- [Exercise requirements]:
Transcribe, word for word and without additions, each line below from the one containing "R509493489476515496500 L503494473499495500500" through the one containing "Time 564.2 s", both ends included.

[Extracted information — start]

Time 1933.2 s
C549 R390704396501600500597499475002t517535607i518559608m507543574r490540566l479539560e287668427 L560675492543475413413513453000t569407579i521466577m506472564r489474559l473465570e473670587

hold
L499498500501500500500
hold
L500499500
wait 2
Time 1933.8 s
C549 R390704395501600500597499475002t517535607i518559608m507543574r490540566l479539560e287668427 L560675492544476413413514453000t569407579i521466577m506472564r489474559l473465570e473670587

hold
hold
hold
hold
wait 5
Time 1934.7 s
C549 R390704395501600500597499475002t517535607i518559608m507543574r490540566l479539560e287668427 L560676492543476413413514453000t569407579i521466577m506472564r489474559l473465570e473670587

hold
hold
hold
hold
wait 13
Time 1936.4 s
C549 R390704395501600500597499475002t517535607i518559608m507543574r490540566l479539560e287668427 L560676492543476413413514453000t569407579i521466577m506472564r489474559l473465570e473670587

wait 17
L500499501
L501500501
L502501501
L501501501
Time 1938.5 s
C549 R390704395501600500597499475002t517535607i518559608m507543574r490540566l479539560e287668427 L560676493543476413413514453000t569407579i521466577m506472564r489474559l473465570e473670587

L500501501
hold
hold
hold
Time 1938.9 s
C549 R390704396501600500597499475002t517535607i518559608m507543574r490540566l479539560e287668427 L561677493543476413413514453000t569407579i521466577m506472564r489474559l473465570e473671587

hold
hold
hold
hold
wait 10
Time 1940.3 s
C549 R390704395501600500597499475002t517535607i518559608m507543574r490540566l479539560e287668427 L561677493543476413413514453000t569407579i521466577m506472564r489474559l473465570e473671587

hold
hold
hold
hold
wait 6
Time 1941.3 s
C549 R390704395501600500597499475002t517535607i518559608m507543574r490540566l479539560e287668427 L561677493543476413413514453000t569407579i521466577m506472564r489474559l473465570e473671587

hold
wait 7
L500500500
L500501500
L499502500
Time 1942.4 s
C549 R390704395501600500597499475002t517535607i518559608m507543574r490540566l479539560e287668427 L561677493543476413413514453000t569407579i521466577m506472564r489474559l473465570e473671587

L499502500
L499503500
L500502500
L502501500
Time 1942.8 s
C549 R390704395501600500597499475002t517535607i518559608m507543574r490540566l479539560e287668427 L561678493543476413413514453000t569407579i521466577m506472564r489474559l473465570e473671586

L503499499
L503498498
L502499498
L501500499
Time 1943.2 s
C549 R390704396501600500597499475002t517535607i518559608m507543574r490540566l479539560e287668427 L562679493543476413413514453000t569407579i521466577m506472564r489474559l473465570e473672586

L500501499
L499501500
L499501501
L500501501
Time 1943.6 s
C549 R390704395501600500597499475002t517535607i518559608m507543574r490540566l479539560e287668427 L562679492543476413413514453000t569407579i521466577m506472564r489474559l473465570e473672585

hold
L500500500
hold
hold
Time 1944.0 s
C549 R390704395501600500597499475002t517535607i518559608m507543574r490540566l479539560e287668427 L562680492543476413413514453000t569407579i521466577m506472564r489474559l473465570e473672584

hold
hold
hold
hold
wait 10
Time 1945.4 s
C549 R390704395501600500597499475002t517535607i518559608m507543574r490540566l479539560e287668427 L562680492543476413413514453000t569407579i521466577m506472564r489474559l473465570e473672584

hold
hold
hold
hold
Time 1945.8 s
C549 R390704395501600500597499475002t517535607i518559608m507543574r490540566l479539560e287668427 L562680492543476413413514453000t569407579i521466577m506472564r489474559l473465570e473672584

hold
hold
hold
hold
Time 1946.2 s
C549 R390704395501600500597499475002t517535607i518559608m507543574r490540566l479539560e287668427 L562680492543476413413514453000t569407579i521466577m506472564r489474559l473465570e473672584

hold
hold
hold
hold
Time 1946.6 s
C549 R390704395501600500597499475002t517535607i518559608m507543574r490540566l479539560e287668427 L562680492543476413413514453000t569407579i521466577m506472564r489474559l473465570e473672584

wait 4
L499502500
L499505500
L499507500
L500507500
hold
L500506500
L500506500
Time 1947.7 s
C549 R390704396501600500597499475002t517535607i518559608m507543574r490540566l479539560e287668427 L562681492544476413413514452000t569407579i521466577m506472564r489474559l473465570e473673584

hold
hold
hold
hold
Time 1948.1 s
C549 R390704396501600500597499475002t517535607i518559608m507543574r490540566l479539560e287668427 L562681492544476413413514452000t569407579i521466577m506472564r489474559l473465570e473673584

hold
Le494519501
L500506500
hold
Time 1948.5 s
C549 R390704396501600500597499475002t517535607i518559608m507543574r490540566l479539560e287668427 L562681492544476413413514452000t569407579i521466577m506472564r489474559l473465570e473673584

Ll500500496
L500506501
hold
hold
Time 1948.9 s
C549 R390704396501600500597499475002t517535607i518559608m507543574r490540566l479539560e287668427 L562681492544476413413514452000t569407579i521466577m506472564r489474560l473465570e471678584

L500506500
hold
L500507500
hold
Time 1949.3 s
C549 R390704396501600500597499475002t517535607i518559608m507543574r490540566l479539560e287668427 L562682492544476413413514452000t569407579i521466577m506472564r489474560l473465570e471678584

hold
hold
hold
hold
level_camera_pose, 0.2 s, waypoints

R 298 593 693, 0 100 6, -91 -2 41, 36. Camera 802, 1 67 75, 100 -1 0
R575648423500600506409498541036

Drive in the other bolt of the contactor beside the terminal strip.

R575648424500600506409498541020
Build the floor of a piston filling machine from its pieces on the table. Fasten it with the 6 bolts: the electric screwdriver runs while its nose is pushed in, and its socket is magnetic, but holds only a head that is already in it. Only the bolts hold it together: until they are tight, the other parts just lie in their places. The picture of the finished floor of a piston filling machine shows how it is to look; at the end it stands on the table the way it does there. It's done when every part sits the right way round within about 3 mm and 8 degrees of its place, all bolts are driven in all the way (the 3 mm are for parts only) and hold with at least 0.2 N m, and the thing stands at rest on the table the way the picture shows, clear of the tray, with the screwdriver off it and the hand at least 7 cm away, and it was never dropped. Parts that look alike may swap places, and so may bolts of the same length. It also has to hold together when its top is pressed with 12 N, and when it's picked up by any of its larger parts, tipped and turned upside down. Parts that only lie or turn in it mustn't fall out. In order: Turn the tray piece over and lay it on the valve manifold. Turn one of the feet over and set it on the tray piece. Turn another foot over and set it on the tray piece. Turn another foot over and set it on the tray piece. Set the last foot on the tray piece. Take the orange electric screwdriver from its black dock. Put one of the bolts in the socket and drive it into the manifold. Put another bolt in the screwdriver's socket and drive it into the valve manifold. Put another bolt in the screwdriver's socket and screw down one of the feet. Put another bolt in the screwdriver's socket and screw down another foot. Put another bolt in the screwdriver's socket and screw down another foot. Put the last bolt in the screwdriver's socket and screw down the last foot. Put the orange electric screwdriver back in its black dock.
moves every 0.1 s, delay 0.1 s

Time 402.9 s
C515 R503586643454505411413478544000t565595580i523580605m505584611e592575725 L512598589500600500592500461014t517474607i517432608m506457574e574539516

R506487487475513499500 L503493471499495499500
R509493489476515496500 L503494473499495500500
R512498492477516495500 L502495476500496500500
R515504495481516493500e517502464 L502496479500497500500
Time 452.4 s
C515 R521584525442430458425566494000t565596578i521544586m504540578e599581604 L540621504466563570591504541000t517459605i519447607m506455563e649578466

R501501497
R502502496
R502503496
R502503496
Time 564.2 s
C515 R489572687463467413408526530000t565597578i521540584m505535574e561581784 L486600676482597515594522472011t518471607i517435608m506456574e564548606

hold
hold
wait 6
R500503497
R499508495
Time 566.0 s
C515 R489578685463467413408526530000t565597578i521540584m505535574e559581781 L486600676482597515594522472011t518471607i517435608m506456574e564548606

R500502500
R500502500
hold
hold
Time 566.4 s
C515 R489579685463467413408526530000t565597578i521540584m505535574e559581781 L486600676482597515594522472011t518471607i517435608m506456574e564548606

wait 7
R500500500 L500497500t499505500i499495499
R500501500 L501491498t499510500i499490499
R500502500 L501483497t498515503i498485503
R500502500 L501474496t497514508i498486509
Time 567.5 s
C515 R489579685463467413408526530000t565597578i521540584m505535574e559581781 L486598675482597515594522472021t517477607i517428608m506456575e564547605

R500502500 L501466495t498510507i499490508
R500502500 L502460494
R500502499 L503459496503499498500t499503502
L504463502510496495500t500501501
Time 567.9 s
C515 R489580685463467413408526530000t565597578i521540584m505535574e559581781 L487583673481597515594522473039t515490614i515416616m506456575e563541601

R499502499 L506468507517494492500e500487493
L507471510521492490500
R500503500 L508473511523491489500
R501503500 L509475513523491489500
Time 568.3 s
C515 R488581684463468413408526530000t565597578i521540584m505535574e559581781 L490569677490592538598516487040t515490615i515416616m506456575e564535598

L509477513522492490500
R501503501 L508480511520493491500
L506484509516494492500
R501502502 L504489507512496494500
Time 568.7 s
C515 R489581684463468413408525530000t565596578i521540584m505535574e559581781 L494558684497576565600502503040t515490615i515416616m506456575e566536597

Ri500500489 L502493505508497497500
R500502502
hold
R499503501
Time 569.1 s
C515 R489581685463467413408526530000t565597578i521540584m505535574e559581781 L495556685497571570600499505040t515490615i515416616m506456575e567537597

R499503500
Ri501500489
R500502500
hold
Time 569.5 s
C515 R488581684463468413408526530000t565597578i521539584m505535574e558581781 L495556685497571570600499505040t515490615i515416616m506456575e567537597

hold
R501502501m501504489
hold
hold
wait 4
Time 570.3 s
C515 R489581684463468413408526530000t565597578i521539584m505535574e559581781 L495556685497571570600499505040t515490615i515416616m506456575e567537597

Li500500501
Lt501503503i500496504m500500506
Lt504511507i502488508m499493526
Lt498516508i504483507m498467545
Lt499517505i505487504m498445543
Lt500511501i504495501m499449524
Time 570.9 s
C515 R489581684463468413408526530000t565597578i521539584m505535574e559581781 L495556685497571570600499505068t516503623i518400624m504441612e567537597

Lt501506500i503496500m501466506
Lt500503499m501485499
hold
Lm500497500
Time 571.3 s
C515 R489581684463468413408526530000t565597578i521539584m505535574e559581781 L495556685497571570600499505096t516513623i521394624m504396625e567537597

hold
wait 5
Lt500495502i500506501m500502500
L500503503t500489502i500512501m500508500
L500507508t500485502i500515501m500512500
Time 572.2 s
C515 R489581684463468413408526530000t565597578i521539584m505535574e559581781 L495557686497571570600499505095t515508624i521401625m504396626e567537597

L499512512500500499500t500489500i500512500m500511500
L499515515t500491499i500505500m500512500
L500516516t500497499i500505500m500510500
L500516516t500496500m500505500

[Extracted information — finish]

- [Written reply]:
R509493489476515496500 L503494473499495500500
R512498492477516495500 L502495476500496500500
R515504495481516493500e517502464 L502496479500497500500
Time 452.4 s
C515 R521584525442430458425566494000t565596578i521544586m504540578e599581604 L540621504466563570591504541000t517459605i519447607m506455563e649578466

R501501497
R502502496
R502503496
R502503496
Time 564.2 s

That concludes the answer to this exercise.